4. Alla ricerca di nuove soluzioni

Arti
Paolo Conte in un bozzetto di Hugo Pratt

È dagli inizi degli anni Settanta, dal successo della coppia Mogol-Battisti, che l’italiano della canzone, sia pure in maniera contraddittoria, si volge verso il parlato, in forme più esplicite (ma anche più banalizzanti) rispetto all’esperienza cantautorale (e d’altra parte anche molti cantautori della “seconda generazione” partecipano a questa discesa verso il basso, verso il grado zero dell’espressività, cui soltanto l’aggiunta della musica – e dell’interpretazione – dà senso).

 

I testi che Mogol (Giulio Rapetti), il più prolifico e dotato (con Giorgio Calabrese, autore per Mina del verso stilisticamente audace “e sottolineo se”) dei nostri “parolieri”, scrive per la voce di Lucio Battisti o quelli di Claudio Baglioni (Questo piccolo grande amore), che riproducono (sintassi nominale, inserti dialogici, colloquialismi) il parlato quotidiano giovanile (contribuendo tra l’altro a detabuizzare intere zone del “privato”, come il sesso), non reggono alla sola lettura.

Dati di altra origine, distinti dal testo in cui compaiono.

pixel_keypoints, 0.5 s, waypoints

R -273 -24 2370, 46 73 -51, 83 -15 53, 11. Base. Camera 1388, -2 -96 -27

Ma ciò non toglie che siano stati (e in qualche caso continuino ad essere) la colonna sonora delle giornate (e delle notti estive) degli adolescenti, grazie alla loro “orecchiabilità”, in equilibrio tra “noto” e “nuovo”. Spesso dialogica (ma con forti radici nella cultura popolare e nella forma della ballata narrativa) è anche l’esperienza, in quegli anni, di un cantautore “storico” come Francesco Guccini (La locomotiva), che smitizza polemicamente le pretese “poetiche” (e pragmatiche) della canzone. In fondo “sono solo canzonette” sancirà beffardamente all’inizio del decennio successivo (gli anni Ottanta, gli anni del “riflusso”) Edoardo Bennato.

 

Da un lato la diffusione di un italiano pubblico, “dell’uso medio”, dall’altro un desiderio di uscire dall’appiattimento su di esso del linguaggio canzonettistico, portano, dagli anni Ottanta in avanti, a soluzioni linguistiche nuove, in qualche caso sperimentali. Per fare soltanto alcuni esempi di questa “voglia di poesia”, di questa “fuga dal quotidiano”, un cantautore “per caso” (ma di solida cultura jazz) come Paolo Conte rivisita con ironia l’armamentario stilistico e retorico della canzone “d’antan”, aggiungendovi, di suo, accoppiate astratto-concreto, aggettivazione ricercata e sapori esotici, da provinciale di genio. Di tutt’altro segno è la ricerca sperimentalistica di Franco Battiato (Centro di gravità permanente), che, su uno sfondo di vasti interessi musicali e culturali (soprattutto verso filosofie orientali), coltiva il gusto linguistico del pastiche, del citazionismo, del patchwork, secondo moduli che rimandano alla grande poesia europea d’avanguardia.